我转身离去,黄养鬼淡淡地说道:“这桌子算谁的?”
我走到了门口,耸了耸肩膀,说我穷光蛋一个,要钱没钱,你们荆门黄家是大户,记你账上吧?
黄养鬼微微一笑。说好。
她虽然在笑,然而我却感觉到一种莫名其妙的寒意,这寒意让我转过身走出门去儿的时候,身子忍不住打了一个冷颤。
我的心很凉,由内而外的散发出去。
离开了酒楼,我往外面走的时候。还是挺小心的,观察左右,看看有没有人跟踪我。
不过也许是达成了协议,黄养鬼并不像提前触怒我,所以倒也没有使用什么下作手段,我潜行了几条街巷,然后才上了一辆出租车。
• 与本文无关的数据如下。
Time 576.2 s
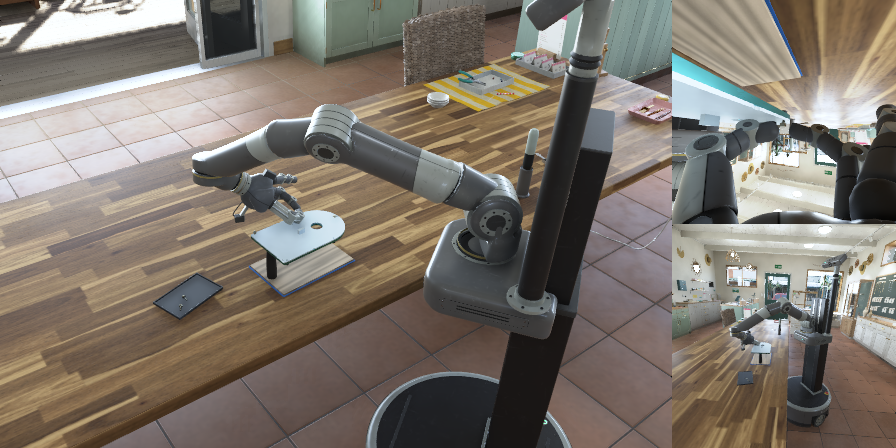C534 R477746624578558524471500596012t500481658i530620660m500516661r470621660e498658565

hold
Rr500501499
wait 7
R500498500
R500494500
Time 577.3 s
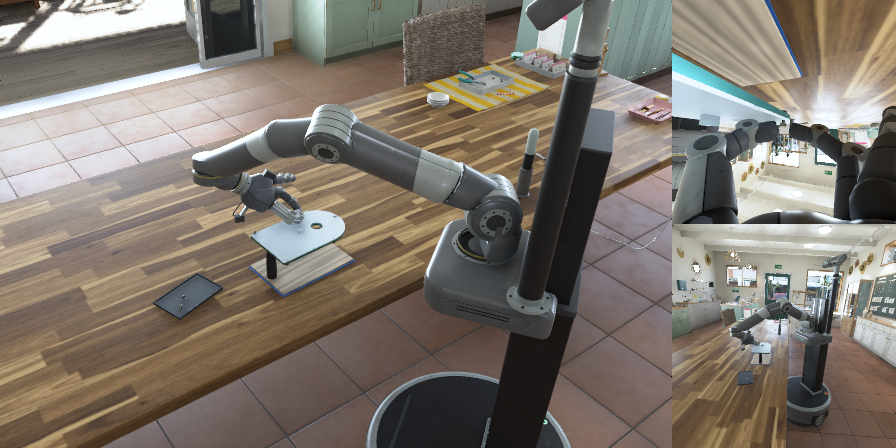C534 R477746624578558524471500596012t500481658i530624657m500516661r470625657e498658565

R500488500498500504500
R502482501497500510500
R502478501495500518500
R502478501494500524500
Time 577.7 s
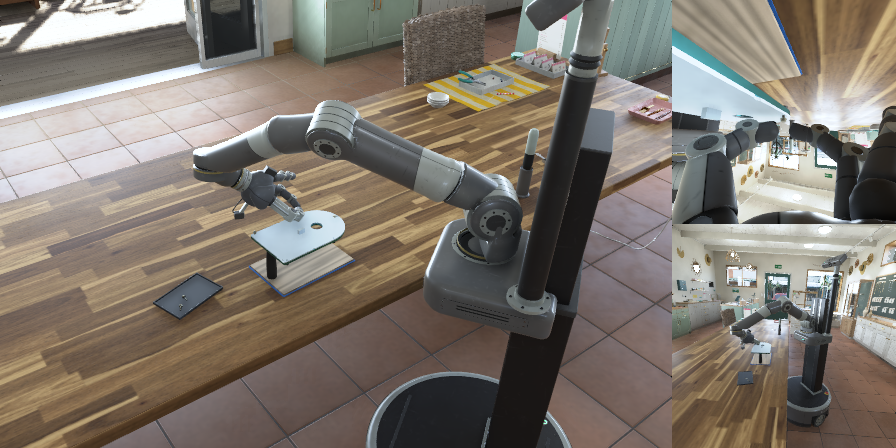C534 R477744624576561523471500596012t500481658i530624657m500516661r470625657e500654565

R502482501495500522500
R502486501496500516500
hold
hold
半个小时之后,我来到了一处别墅区前,赵晨林在门口等我。
他一路接引,带我来到了一栋独立庭院的别墅来,在一楼这儿,朱小柒正等着我,瞧我走过来,赶忙站起来说道:“谈得怎么样了?”
我苦笑了一声,说还行吧,已经约好了,在普陀山的观音跳,明天夜里十一点。
她有些疑惑。说既然谈好了,为什么还一副心不甘情不愿的表情,脸色还这么难看?
我摆了摆手,坐到了沙发上,身子往后仰,闭着眼睛说道:“我心情不好。不是因为这个,而是在感慨……”
朱小柒好奇,说感慨什么呢?
我说你也知道我是南海一脉的传人,我师父叫做南海剑妖,而小玉儿的师父叫做南海剑魔,他们两个是师兄弟。所以我叫小玉儿师姐事实上,黄养鬼也是我师父南海剑妖的记名弟子,我们之前以师姐弟相称,论起亲疏而言,我跟她才是最近的,结果……
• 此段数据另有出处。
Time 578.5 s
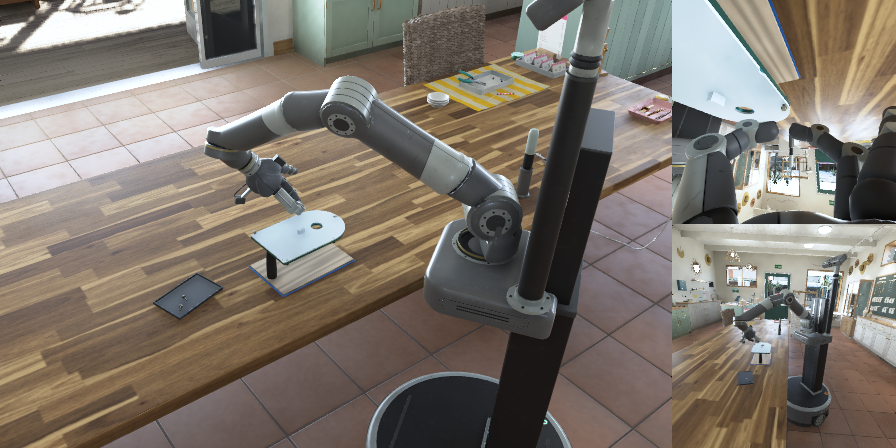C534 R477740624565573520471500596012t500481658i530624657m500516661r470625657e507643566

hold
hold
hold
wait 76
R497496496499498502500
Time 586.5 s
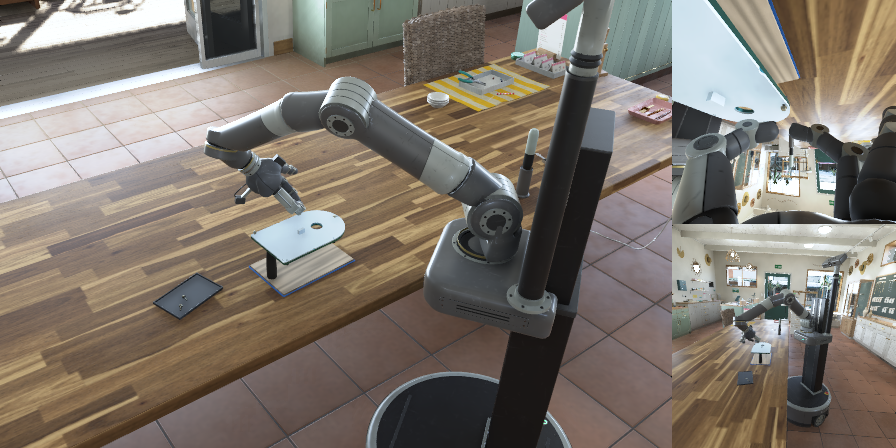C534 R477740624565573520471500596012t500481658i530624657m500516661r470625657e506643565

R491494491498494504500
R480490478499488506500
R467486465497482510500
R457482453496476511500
朱小柒感受到了我心中的沮丧,叹了一口气,说世事无常,每个人都有自己的立场,没有什么好说的。
我说她以前不是这样的,我总感觉事情有些不对劲儿。
朱小柒说你觉得她是身不由己?
我有些痛苦地抱着脑袋,使劲儿摇头。说不,不对,从她今天的状态来看,我觉得她应该是神志清醒的,但这样反而更是让我感觉到奇怪你说世间会不会有一种什么东西,可以控制人的心志?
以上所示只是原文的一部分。